As most experienced unit testers will tell you, verifying exceptions can be tricky. That’s why so many testing frameworks offer utility functions; it’s just too easy to make mistakes like the one above. Test262 is no different, so we fixed this by making use of the project’s assert.throws function.

Infrastructure deficiencies

This experiment also exposed a few problems with how we were interpreting tests.

For instance, we found a subtle bug in the helper function used to verify object properties. Take a look at the flawed implementation:

function isConfigurable(obj, name) {
  try {
    delete obj[name];
  } catch (e) {
    if (!(e instanceof TypeError)) {
      $ERROR("Expected TypeError, got " + e);
    }
  }
  return !Object.prototype.hasOwnProperty.call(obj, name);
}

This function is designed to determine if a given property is configurable (that is: if it can be deleted) by attempting to delete it and inspecting the result. It fails for one particular input, though. Can you guess which?

Time’s up. As written, isConfigurable would report incorrect results if it was called with the Object prototype and the string “hasOwnProperty”. In conforming JavaScript engines, it would successfully delete the property and then be unable to verify the result of the deletion. This didn’t directly impact any tests, but it was a rough edge nonetheless, so we smoothed it out.

We also learned that many tests included helper files without actually using them. This didn’t threaten the accuracy of test results, but it was still worth fixing. For one, it made tests longer than they had to be.
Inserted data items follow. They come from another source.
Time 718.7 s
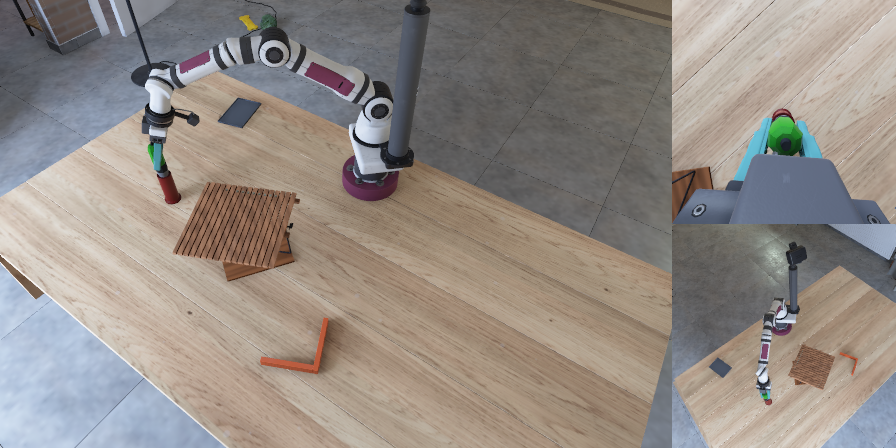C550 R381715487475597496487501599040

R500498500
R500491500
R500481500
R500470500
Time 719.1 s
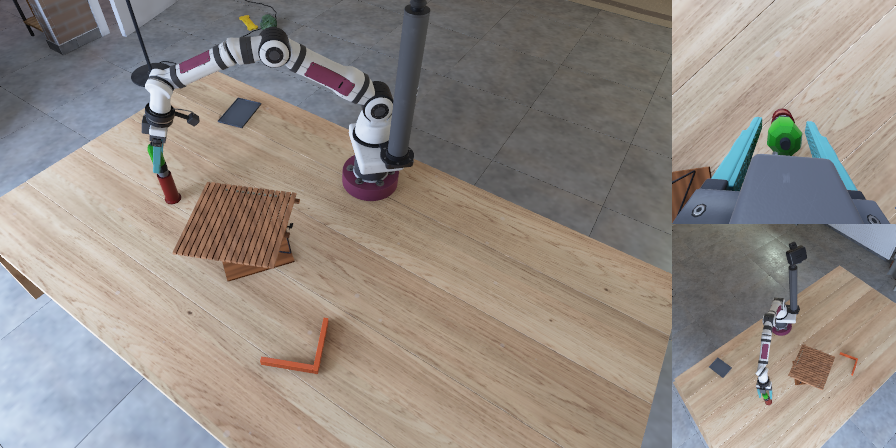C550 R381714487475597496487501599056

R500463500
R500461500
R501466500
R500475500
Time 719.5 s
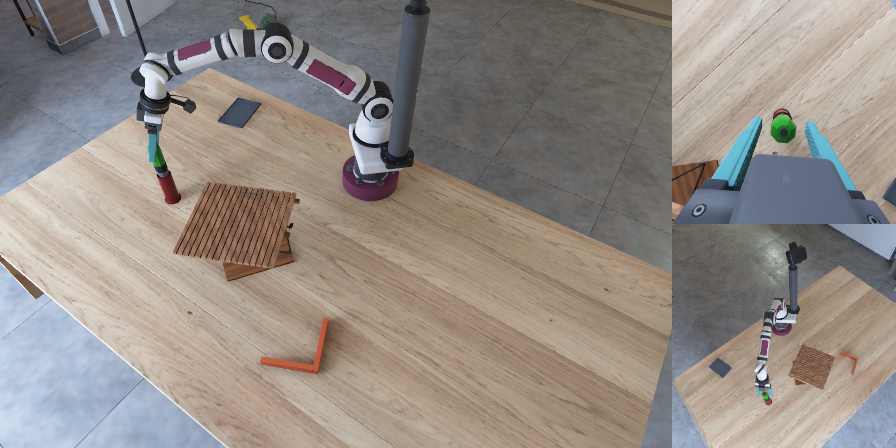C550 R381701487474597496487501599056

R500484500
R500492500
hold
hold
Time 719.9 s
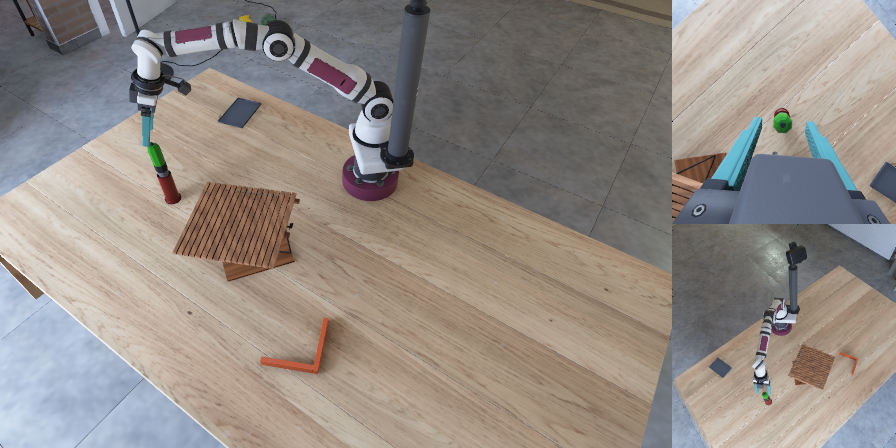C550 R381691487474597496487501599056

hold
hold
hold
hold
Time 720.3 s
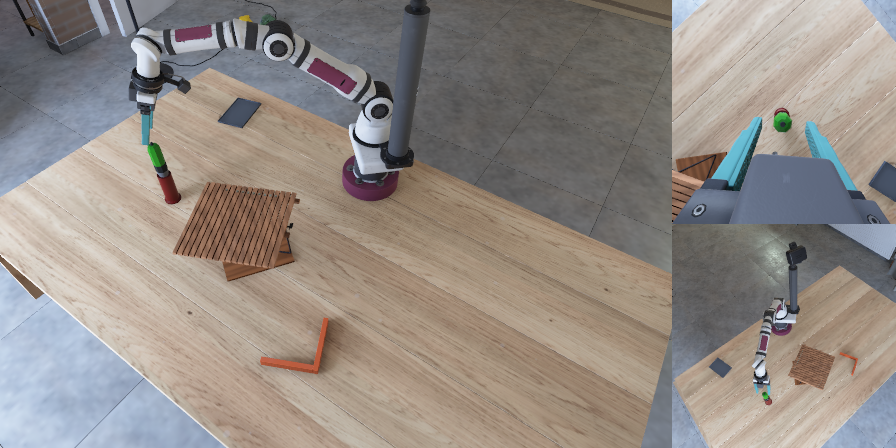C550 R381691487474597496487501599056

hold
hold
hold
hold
With over 72,000 tests, a few superfluous bytes here and there can have a perceptible impact on the time it takes to load, parse, and execute the entire suite. Just as important, the unnecessary dependencies made the tests harder for us humans to understand.

We removed all the needless “includes” directives, and we extended the project’s self-tests to help folks avoid making the same mistake again.

Missing test coverage

Legacy RegExp Features is a proposed extension to the JavaScript programming language (and kind of a strange one, at that). It was thought to be well-tested in Test262, and tests are an important requirement for reaching stage 4 of the standardization process. Though our work on this side project, we discovered that most of the proposal did not have any tests.

The proposal stalled a bit in the months that followed, but someone has just recently stepped up to fill out the missing coverage. With that patch merged, the proposal is just a little closer to standardization.

Back to the known

Even though we didn’t know what to expect from this experiment, we were happy with the results. Sure, the one-off fixes were nice, and the structural enhancements were even better. Mostly, though, we were impressed by what we didn’t find.

Imagine discovering some mold beneath the corner of an area rug. That’d have you questioning the cleanliness of the room and maybe the safety of the building. In the case of Test262, the floor boards weren’t spotless, but what we found was more like a few old Milk Duds. Worth cleaning up, but nothing to worry about.

So while there are probably still more subtle bugs in Test262, this experience gave us even greater confidence in the thoroughness of the project. Of course, that’s no reason to rest on our laurels. New tests are being written every day, after all. As new language features are designed and standardized, we’ll be working just as hard to preserve the quality of the test suite.